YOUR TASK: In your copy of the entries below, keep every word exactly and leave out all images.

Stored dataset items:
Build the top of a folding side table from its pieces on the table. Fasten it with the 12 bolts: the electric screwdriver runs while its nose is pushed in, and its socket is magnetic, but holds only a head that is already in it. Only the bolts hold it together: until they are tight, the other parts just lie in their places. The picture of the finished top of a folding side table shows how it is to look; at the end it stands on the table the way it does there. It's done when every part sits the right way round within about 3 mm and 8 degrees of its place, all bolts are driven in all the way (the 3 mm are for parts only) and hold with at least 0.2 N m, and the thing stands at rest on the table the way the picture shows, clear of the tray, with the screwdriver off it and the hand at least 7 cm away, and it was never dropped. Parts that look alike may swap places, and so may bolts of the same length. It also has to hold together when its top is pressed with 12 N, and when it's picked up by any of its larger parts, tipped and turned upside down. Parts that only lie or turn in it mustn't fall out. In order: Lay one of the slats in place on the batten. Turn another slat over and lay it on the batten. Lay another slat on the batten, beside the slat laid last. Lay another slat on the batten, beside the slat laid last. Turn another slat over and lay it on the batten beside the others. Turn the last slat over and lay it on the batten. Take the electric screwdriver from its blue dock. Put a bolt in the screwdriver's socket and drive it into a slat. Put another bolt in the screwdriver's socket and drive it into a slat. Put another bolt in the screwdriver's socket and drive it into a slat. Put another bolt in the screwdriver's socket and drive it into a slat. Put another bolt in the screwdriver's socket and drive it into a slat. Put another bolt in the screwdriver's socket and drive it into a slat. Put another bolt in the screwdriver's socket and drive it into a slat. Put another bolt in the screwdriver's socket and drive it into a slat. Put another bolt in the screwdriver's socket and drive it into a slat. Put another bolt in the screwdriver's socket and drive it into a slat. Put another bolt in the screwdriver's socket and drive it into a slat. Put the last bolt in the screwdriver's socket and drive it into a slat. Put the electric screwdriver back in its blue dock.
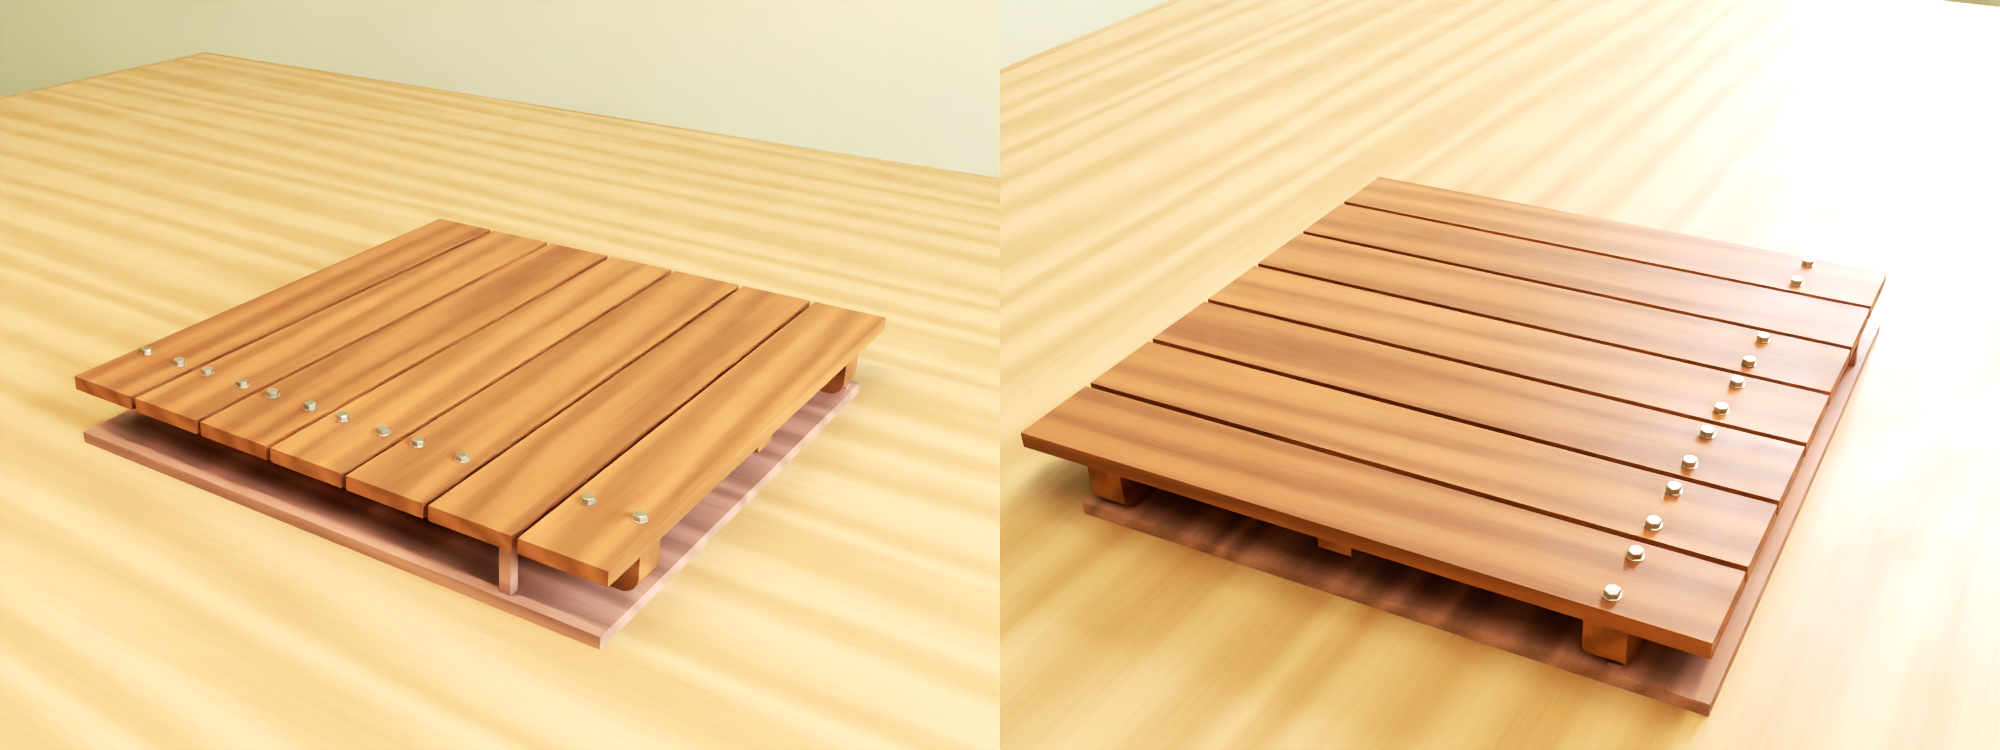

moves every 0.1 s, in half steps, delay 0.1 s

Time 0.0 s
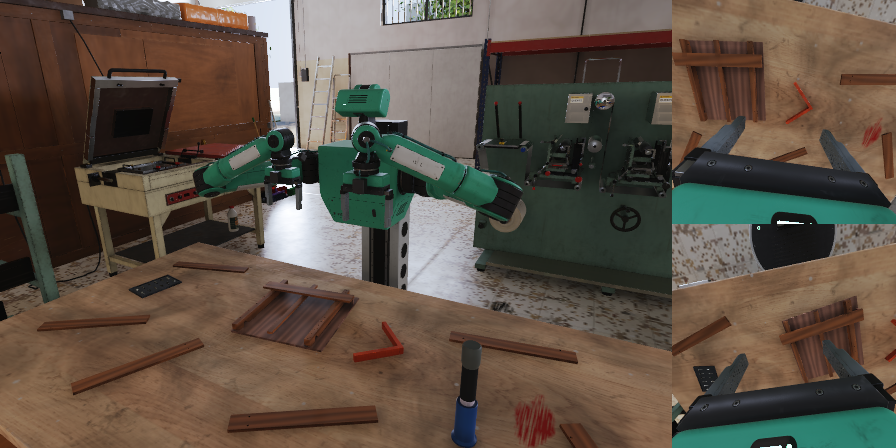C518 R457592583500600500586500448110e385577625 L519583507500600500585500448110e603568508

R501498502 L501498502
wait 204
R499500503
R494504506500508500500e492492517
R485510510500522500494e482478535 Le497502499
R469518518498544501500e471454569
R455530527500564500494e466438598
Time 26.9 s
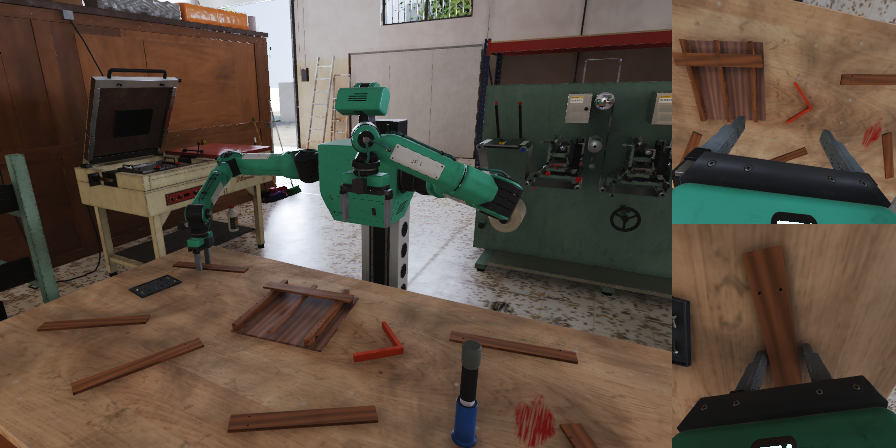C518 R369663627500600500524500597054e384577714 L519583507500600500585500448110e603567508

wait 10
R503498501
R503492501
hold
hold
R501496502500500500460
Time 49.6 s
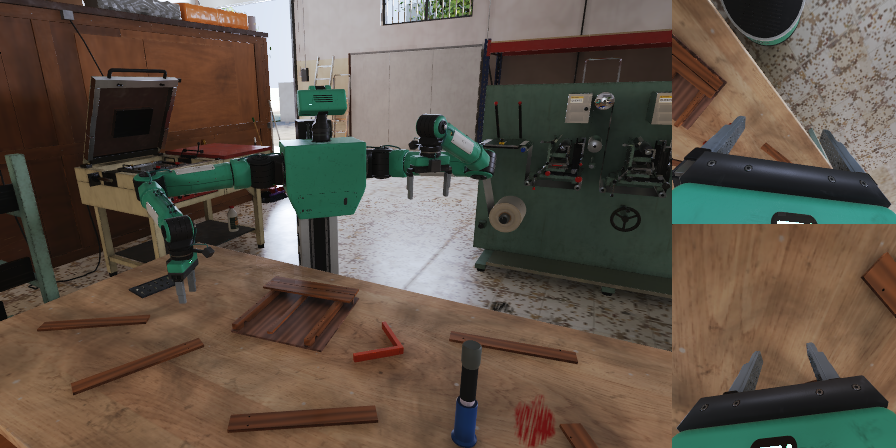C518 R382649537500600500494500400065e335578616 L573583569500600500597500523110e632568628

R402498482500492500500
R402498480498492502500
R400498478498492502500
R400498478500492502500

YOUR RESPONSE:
Build the top of a folding side table from its pieces on the table. Fasten it with the 12 bolts: the electric screwdriver runs while its nose is pushed in, and its socket is magnetic, but holds only a head that is already in it. Only the bolts hold it together: until they are tight, the other parts just lie in their places. The picture of the finished top of a folding side table shows how it is to look; at the end it stands on the table the way it does there. It's done when every part sits the right way round within about 3 mm and 8 degrees of its place, all bolts are driven in all the way (the 3 mm are for parts only) and hold with at least 0.2 N m, and the thing stands at rest on the table the way the picture shows, clear of the tray, with the screwdriver off it and the hand at least 7 cm away, and it was never dropped. Parts that look alike may swap places, and so may bolts of the same length. It also has to hold together when its top is pressed with 12 N, and when it's picked up by any of its larger parts, tipped and turned upside down. Parts that only lie or turn in it mustn't fall out. In order: Lay one of the slats in place on the batten. Turn another slat over and lay it on the batten. Lay another slat on the batten, beside the slat laid last. Lay another slat on the batten, beside the slat laid last. Turn another slat over and lay it on the batten beside the others. Turn the last slat over and lay it on the batten. Take the electric screwdriver from its blue dock. Put a bolt in the screwdriver's socket and drive it into a slat. Put another bolt in the screwdriver's socket and drive it into a slat. Put another bolt in the screwdriver's socket and drive it into a slat. Put another bolt in the screwdriver's socket and drive it into a slat. Put another bolt in the screwdriver's socket and drive it into a slat. Put another bolt in the screwdriver's socket and drive it into a slat. Put another bolt in the screwdriver's socket and drive it into a slat. Put another bolt in the screwdriver's socket and drive it into a slat. Put another bolt in the screwdriver's socket and drive it into a slat. Put another bolt in the screwdriver's socket and drive it into a slat. Put another bolt in the screwdriver's socket and drive it into a slat. Put the last bolt in the screwdriver's socket and drive it into a slat. Put the electric screwdriver back in its blue dock.

moves every 0.1 s, in half steps, delay 0.1 s

Time 0.0 s
C518 R457592583500600500586500448110e385577625 L519583507500600500585500448110e603568508

R501498502 L501498502
wait 204
R499500503
R494504506500508500500e492492517
R485510510500522500494e482478535 Le497502499
R469518518498544501500e471454569
R455530527500564500494e466438598
Time 26.9 s
C518 R369663627500600500524500597054e384577714 L519583507500600500585500448110e603567508

wait 10
R503498501
R503492501
hold
hold
R501496502500500500460
Time 49.6 s
C518 R382649537500600500494500400065e335578616 L573583569500600500597500523110e632568628

R402498482500492500500
R402498480498492502500
R400498478498492502500
R400498478500492502500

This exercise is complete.